Demand for the paper was heard to be in excess of $600 million.

Medical Properties crumbles

Medical Properties’ capital structure took a hit on Friday with its senior notes falling 2 to 5 points after the REIT gave an update on efforts to collect rent from its largest tenant.

Medical Properties’ 5% senior notes due 2027 sank 5 points to close the day at 74¾, according to a market source.

The yield jumped to 13 7/8%.

The notes were the most actively traded in the secondary space with $48 million in reported volume.

Medical Properties’ 5¼% senior notes due 2026 sank 3 points to close the day at 85 with the yield about 12¼%.

There was $33 million in reported volume.

The 3½% senior notes due 2031 also fell 3 points to close the day at 59½.

The yield was about 12%.

There was $18 million in reported volume.

The notes crashed after the company gave an update about its largest tenant, Steward Health Care System.

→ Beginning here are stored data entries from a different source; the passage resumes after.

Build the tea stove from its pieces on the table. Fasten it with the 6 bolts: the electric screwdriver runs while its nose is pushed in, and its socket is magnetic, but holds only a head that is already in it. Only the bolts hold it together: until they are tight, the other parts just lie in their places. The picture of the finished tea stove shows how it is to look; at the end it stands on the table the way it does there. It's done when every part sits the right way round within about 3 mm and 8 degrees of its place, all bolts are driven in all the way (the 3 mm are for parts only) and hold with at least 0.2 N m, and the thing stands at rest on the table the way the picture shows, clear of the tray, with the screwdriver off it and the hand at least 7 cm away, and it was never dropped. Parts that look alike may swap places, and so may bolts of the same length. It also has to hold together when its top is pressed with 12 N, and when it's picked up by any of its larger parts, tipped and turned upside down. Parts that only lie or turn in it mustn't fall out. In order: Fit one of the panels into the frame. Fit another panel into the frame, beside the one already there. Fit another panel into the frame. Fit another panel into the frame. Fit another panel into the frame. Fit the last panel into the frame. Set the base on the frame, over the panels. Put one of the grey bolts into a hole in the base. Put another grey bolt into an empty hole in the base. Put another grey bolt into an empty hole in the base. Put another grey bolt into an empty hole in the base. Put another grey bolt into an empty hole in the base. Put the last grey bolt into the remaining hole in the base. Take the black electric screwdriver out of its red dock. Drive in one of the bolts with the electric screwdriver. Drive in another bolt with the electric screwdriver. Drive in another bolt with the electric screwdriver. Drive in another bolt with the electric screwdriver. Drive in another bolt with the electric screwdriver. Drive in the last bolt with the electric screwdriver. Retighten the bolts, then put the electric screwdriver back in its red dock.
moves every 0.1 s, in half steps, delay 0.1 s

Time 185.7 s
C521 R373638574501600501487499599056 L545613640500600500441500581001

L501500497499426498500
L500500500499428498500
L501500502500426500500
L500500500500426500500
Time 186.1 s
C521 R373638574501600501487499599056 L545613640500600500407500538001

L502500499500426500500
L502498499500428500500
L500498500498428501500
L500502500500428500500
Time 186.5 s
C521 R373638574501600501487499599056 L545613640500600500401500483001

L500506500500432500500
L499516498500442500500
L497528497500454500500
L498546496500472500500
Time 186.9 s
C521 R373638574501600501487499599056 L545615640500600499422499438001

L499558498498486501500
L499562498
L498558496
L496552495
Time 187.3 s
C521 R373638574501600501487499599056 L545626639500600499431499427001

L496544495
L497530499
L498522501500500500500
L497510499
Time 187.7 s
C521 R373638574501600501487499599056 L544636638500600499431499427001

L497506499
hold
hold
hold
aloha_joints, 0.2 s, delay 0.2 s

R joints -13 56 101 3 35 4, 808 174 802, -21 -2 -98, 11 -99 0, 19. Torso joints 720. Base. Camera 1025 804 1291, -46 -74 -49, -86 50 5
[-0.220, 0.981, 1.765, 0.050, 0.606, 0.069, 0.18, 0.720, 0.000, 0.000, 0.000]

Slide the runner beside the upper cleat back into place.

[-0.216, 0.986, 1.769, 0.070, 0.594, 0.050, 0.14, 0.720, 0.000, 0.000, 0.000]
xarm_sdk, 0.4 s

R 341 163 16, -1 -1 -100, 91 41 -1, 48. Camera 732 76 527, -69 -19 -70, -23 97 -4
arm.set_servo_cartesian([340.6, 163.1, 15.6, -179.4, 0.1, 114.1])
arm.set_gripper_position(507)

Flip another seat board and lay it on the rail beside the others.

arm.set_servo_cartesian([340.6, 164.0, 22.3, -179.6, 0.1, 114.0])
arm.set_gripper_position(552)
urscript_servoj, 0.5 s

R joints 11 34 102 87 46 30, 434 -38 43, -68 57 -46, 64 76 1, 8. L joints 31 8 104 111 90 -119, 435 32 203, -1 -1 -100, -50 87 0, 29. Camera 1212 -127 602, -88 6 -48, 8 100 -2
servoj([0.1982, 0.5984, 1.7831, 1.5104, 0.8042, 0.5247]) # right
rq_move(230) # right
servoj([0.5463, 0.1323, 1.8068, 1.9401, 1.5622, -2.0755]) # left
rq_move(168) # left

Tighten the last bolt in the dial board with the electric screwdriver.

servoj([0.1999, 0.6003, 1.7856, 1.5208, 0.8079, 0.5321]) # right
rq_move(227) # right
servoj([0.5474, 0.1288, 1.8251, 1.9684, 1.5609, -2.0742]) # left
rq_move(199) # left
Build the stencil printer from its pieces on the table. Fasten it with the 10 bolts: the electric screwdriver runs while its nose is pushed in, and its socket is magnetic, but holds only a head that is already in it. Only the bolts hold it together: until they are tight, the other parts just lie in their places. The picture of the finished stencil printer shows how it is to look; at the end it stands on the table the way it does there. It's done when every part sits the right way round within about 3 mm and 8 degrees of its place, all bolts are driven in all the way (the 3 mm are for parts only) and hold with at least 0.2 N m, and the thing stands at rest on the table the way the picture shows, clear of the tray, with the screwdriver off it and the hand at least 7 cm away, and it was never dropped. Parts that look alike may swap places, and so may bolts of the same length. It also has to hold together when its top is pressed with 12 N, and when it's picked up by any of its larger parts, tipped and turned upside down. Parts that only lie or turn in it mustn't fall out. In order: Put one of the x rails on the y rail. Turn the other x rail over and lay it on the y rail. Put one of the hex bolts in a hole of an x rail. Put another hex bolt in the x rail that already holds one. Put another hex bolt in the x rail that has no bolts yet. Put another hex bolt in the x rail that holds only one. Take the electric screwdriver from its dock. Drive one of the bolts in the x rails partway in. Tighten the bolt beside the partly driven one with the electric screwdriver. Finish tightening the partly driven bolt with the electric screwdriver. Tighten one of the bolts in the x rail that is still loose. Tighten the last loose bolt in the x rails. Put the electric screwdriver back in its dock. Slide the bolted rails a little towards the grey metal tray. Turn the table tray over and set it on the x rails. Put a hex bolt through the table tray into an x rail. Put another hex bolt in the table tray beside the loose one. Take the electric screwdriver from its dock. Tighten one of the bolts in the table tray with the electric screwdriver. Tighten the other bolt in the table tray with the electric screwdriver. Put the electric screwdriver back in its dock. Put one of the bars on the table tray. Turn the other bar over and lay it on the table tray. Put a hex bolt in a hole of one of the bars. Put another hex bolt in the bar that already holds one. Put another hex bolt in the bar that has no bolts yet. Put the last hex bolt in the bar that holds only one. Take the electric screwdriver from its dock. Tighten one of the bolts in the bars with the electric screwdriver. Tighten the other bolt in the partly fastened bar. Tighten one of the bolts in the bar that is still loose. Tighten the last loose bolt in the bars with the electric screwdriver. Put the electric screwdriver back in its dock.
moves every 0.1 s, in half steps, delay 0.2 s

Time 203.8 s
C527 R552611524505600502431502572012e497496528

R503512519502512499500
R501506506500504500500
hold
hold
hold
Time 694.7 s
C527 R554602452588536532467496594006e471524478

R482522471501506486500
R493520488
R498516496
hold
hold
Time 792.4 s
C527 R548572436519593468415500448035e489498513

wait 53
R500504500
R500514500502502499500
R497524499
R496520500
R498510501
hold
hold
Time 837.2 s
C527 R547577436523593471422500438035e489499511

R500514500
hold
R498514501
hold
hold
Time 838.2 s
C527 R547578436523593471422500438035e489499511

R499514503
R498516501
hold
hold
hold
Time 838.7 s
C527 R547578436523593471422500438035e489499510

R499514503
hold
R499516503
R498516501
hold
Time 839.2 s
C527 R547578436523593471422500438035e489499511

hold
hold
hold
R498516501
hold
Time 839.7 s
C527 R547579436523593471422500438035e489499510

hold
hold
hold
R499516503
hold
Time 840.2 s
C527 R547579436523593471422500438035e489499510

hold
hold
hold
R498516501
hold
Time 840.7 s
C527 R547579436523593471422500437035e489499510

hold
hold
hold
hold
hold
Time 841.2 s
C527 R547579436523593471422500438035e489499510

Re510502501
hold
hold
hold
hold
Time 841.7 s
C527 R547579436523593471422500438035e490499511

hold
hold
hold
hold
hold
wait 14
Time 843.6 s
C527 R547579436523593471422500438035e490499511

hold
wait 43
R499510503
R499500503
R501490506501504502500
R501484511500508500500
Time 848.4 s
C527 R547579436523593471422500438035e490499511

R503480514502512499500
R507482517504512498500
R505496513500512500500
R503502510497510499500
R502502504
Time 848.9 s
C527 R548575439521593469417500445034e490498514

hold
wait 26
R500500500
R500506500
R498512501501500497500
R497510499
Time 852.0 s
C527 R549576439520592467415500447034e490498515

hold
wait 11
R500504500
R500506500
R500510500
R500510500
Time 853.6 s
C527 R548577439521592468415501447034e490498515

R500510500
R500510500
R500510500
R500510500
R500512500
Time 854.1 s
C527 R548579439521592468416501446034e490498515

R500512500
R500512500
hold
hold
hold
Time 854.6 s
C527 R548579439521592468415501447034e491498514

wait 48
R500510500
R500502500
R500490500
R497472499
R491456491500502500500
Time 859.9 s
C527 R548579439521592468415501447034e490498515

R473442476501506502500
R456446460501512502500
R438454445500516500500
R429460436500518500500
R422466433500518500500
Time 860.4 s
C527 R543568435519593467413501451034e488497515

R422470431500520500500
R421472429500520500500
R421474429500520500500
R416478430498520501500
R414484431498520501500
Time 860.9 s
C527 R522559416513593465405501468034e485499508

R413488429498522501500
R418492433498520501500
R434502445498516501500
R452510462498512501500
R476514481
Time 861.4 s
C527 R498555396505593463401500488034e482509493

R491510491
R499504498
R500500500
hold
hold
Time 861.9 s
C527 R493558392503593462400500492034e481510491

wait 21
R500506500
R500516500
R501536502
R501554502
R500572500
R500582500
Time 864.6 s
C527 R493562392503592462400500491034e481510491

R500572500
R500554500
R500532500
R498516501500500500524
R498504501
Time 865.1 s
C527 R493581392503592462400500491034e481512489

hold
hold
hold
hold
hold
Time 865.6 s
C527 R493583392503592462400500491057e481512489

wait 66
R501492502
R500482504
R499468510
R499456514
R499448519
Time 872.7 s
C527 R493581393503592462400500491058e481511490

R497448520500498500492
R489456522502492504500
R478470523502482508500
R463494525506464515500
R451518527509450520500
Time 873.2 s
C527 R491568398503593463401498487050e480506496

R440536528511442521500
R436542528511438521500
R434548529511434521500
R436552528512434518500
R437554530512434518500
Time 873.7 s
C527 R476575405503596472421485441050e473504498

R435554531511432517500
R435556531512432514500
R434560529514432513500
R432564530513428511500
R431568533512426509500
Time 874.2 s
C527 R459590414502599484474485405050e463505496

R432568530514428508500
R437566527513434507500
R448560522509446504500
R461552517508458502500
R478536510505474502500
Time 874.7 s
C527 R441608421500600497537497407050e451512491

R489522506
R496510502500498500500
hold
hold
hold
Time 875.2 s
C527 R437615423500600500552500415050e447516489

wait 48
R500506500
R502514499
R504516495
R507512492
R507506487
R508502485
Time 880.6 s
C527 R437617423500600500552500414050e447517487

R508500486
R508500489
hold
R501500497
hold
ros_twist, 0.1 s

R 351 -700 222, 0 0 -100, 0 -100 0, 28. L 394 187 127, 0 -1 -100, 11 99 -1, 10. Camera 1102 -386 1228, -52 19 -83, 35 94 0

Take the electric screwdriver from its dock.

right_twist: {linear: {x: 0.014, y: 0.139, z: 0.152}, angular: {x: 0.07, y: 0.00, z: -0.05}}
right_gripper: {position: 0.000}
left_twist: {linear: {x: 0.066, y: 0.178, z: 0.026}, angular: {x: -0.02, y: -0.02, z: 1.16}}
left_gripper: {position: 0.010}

Steward’s total unpaid rent was $50 million as of Dec. 31, Medical Properties said in a press release.

As Steward pursues strategic operations to address its liquidity crises, Medical Properties agreed to fund a $60 million bridge loan and has hired advisers to help recover unpaid rent.

Medical Properties expects to write off $225 million in rent receivables in the fourth quarter as a result of the situation.

Fund flows

High-yield ETFs saw $788 million of daily cash inflows on Thursday, reversing a four-day run of substantial outflows, according to market sources.

Actively managed high-yield funds sustained $62 million of outflows on the day.

News of Thursday’s daily cash flows followed a Thursday afternoon report that the combined funds sustained $438 million of net outflows during the holiday-abbreviated week to Wednesday’s close, according to sources who were referring to a report from fund-tracker Refinitiv Lipper.

That was the first weekly outflow in nine weeks, during which the combined high-yield funds saw $15.2 billion of net inflows, according to a market source.

Indexes

The KDP High Yield Daily index added 2 basis points to close Friday at 50.37.

The index fell 16 bps on Thursday and 16 bps on Wednesday.

The ICE BofAML US High Yield index was off 2.3 bps with the year-to-date return now negative 1.108%.

The index was down 13.5 bps on Thursday, 44 bps on Wednesday and 51.5 bps on Tuesday.

The CDX High Yield 30 index added 16 bps to close Friday at 105.16.

The index was off 2 bps on Thursday and fell 49 bps on Wednesday.